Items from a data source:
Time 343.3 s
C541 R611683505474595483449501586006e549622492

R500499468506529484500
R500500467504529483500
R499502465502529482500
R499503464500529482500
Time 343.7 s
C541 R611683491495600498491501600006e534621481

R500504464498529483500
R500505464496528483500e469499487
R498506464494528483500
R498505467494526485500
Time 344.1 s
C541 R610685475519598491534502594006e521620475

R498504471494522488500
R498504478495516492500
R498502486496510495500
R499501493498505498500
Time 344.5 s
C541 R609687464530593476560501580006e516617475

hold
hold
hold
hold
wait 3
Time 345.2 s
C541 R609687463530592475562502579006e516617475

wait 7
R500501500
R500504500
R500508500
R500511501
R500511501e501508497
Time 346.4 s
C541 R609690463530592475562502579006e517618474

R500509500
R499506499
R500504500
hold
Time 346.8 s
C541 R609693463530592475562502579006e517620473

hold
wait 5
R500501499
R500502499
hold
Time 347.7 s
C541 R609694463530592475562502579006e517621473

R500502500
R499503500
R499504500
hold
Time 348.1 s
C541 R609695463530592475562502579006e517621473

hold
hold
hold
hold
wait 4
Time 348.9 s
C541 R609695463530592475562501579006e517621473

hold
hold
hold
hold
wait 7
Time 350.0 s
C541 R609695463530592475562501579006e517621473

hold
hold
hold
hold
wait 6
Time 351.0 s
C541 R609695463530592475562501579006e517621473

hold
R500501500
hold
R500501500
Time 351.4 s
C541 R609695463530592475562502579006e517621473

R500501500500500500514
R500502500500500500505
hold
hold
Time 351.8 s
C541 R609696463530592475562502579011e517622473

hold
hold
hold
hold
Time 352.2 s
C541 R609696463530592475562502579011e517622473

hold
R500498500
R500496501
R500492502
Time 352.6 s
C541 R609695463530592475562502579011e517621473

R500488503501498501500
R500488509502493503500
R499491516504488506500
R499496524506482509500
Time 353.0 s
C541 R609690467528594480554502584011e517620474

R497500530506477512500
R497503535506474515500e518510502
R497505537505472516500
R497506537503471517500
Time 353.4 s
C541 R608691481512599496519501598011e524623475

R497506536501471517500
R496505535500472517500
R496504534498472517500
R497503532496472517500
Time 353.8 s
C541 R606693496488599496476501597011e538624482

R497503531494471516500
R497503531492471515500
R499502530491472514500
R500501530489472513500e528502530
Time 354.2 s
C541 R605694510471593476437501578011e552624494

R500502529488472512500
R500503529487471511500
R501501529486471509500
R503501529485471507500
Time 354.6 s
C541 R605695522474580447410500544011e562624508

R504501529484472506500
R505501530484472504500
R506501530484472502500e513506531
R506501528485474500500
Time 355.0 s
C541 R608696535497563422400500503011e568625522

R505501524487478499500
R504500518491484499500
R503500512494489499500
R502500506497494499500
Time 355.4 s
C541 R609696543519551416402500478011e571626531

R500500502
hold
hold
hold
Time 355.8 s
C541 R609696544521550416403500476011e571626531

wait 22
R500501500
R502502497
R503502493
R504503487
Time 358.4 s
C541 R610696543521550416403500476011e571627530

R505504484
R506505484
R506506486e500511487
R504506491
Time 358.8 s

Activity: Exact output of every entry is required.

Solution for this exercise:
Time 343.3 s
C541 R611683505474595483449501586006e549622492

R500499468506529484500
R500500467504529483500
R499502465502529482500
R499503464500529482500
Time 343.7 s
C541 R611683491495600498491501600006e534621481

R500504464498529483500
R500505464496528483500e469499487
R498506464494528483500
R498505467494526485500
Time 344.1 s
C541 R610685475519598491534502594006e521620475

R498504471494522488500
R498504478495516492500
R498502486496510495500
R499501493498505498500
Time 344.5 s
C541 R609687464530593476560501580006e516617475

hold
hold
hold
hold
wait 3
Time 345.2 s
C541 R609687463530592475562502579006e516617475

wait 7
R500501500
R500504500
R500508500
R500511501
R500511501e501508497
Time 346.4 s
C541 R609690463530592475562502579006e517618474

R500509500
R499506499
R500504500
hold
Time 346.8 s
C541 R609693463530592475562502579006e517620473

hold
wait 5
R500501499
R500502499
hold
Time 347.7 s
C541 R609694463530592475562502579006e517621473

R500502500
R499503500
R499504500
hold
Time 348.1 s
C541 R609695463530592475562502579006e517621473

hold
hold
hold
hold
wait 4
Time 348.9 s
C541 R609695463530592475562501579006e517621473

hold
hold
hold
hold
wait 7
Time 350.0 s
C541 R609695463530592475562501579006e517621473

hold
hold
hold
hold
wait 6
Time 351.0 s
C541 R609695463530592475562501579006e517621473

hold
R500501500
hold
R500501500
Time 351.4 s
C541 R609695463530592475562502579006e517621473

R500501500500500500514
R500502500500500500505
hold
hold
Time 351.8 s
C541 R609696463530592475562502579011e517622473

hold
hold
hold
hold
Time 352.2 s
C541 R609696463530592475562502579011e517622473

hold
R500498500
R500496501
R500492502
Time 352.6 s
C541 R609695463530592475562502579011e517621473

R500488503501498501500
R500488509502493503500
R499491516504488506500
R499496524506482509500
Time 353.0 s
C541 R609690467528594480554502584011e517620474

R497500530506477512500
R497503535506474515500e518510502
R497505537505472516500
R497506537503471517500
Time 353.4 s
C541 R608691481512599496519501598011e524623475

R497506536501471517500
R496505535500472517500
R496504534498472517500
R497503532496472517500
Time 353.8 s
C541 R606693496488599496476501597011e538624482

R497503531494471516500
R497503531492471515500
R499502530491472514500
R500501530489472513500e528502530
Time 354.2 s
C541 R605694510471593476437501578011e552624494

R500502529488472512500
R500503529487471511500
R501501529486471509500
R503501529485471507500
Time 354.6 s
C541 R605695522474580447410500544011e562624508

R504501529484472506500
R505501530484472504500
R506501530484472502500e513506531
R506501528485474500500
Time 355.0 s
C541 R608696535497563422400500503011e568625522

R505501524487478499500
R504500518491484499500
R503500512494489499500
R502500506497494499500
Time 355.4 s
C541 R609696543519551416402500478011e571626531

R500500502
hold
hold
hold
Time 355.8 s
C541 R609696544521550416403500476011e571626531

wait 22
R500501500
R502502497
R503502493
R504503487
Time 358.4 s
C541 R610696543521550416403500476011e571627530

R505504484
R506505484
R506506486e500511487
R504506491
Time 358.8 s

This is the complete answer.